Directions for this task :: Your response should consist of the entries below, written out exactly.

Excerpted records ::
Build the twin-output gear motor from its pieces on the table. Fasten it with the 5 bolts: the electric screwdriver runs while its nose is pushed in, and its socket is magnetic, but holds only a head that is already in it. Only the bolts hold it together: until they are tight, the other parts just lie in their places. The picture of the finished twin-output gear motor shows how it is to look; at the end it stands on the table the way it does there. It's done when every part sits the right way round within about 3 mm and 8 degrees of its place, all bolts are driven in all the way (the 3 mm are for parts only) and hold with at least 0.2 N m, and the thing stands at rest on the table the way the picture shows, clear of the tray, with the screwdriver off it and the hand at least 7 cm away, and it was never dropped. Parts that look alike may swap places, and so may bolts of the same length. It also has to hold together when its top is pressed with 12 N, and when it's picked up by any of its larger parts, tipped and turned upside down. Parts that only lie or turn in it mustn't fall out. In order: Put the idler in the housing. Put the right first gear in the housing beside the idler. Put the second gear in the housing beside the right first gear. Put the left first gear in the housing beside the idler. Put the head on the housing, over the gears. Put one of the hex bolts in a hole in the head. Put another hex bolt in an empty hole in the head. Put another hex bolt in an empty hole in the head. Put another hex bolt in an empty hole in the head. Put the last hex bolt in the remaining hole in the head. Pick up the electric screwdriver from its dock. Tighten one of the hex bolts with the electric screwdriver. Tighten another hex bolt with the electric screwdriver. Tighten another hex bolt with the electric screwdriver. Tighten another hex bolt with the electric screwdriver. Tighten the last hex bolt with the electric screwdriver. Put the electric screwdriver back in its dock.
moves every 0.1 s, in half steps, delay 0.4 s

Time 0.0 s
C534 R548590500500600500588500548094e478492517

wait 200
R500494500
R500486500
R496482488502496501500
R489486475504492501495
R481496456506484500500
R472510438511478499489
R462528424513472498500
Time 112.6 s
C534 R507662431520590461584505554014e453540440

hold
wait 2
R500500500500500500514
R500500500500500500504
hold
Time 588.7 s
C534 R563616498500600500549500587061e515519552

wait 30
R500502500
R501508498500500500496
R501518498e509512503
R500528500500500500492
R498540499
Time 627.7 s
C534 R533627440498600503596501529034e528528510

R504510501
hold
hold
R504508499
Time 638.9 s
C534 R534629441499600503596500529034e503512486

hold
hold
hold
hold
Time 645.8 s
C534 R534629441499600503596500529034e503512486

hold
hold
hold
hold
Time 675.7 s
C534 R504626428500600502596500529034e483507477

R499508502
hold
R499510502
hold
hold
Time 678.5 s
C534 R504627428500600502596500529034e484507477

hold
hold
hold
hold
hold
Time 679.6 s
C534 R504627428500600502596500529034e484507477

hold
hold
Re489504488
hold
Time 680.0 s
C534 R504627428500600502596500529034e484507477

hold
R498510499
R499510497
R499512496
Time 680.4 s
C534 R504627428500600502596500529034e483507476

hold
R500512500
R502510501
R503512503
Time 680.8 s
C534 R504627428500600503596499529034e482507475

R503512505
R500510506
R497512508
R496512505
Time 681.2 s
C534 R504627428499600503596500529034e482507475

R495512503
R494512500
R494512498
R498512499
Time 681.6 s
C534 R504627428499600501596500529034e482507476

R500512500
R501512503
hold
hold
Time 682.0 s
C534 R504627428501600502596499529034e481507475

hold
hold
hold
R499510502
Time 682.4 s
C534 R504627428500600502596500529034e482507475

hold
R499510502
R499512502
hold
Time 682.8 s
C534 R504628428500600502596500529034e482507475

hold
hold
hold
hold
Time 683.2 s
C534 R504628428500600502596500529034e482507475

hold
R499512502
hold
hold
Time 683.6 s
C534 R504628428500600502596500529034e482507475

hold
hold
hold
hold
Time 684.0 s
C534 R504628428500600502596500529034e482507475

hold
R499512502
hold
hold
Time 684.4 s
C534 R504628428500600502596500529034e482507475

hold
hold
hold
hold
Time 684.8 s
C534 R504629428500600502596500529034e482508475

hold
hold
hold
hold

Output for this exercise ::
Build the twin-output gear motor from its pieces on the table. Fasten it with the 5 bolts: the electric screwdriver runs while its nose is pushed in, and its socket is magnetic, but holds only a head that is already in it. Only the bolts hold it together: until they are tight, the other parts just lie in their places. The picture of the finished twin-output gear motor shows how it is to look; at the end it stands on the table the way it does there. It's done when every part sits the right way round within about 3 mm and 8 degrees of its place, all bolts are driven in all the way (the 3 mm are for parts only) and hold with at least 0.2 N m, and the thing stands at rest on the table the way the picture shows, clear of the tray, with the screwdriver off it and the hand at least 7 cm away, and it was never dropped. Parts that look alike may swap places, and so may bolts of the same length. It also has to hold together when its top is pressed with 12 N, and when it's picked up by any of its larger parts, tipped and turned upside down. Parts that only lie or turn in it mustn't fall out. In order: Put the idler in the housing. Put the right first gear in the housing beside the idler. Put the second gear in the housing beside the right first gear. Put the left first gear in the housing beside the idler. Put the head on the housing, over the gears. Put one of the hex bolts in a hole in the head. Put another hex bolt in an empty hole in the head. Put another hex bolt in an empty hole in the head. Put another hex bolt in an empty hole in the head. Put the last hex bolt in the remaining hole in the head. Pick up the electric screwdriver from its dock. Tighten one of the hex bolts with the electric screwdriver. Tighten another hex bolt with the electric screwdriver. Tighten another hex bolt with the electric screwdriver. Tighten another hex bolt with the electric screwdriver. Tighten the last hex bolt with the electric screwdriver. Put the electric screwdriver back in its dock.
moves every 0.1 s, in half steps, delay 0.4 s

Time 0.0 s
C534 R548590500500600500588500548094e478492517

wait 200
R500494500
R500486500
R496482488502496501500
R489486475504492501495
R481496456506484500500
R472510438511478499489
R462528424513472498500
Time 112.6 s
C534 R507662431520590461584505554014e453540440

hold
wait 2
R500500500500500500514
R500500500500500500504
hold
Time 588.7 s
C534 R563616498500600500549500587061e515519552

wait 30
R500502500
R501508498500500500496
R501518498e509512503
R500528500500500500492
R498540499
Time 627.7 s
C534 R533627440498600503596501529034e528528510

R504510501
hold
hold
R504508499
Time 638.9 s
C534 R534629441499600503596500529034e503512486

hold
hold
hold
hold
Time 645.8 s
C534 R534629441499600503596500529034e503512486

hold
hold
hold
hold
Time 675.7 s
C534 R504626428500600502596500529034e483507477

R499508502
hold
R499510502
hold
hold
Time 678.5 s
C534 R504627428500600502596500529034e484507477

hold
hold
hold
hold
hold
Time 679.6 s
C534 R504627428500600502596500529034e484507477

hold
hold
Re489504488
hold
Time 680.0 s
C534 R504627428500600502596500529034e484507477

hold
R498510499
R499510497
R499512496
Time 680.4 s
C534 R504627428500600502596500529034e483507476

hold
R500512500
R502510501
R503512503
Time 680.8 s
C534 R504627428500600503596499529034e482507475

R503512505
R500510506
R497512508
R496512505
Time 681.2 s
C534 R504627428499600503596500529034e482507475

R495512503
R494512500
R494512498
R498512499
Time 681.6 s
C534 R504627428499600501596500529034e482507476

R500512500
R501512503
hold
hold
Time 682.0 s
C534 R504627428501600502596499529034e481507475

hold
hold
hold
R499510502
Time 682.4 s
C534 R504627428500600502596500529034e482507475

hold
R499510502
R499512502
hold
Time 682.8 s
C534 R504628428500600502596500529034e482507475

hold
hold
hold
hold
Time 683.2 s
C534 R504628428500600502596500529034e482507475

hold
R499512502
hold
hold
Time 683.6 s
C534 R504628428500600502596500529034e482507475

hold
hold
hold
hold
Time 684.0 s
C534 R504628428500600502596500529034e482507475

hold
R499512502
hold
hold
Time 684.4 s
C534 R504628428500600502596500529034e482507475

hold
hold
hold
hold
Time 684.8 s
C534 R504629428500600502596500529034e482508475

hold
hold
hold
hold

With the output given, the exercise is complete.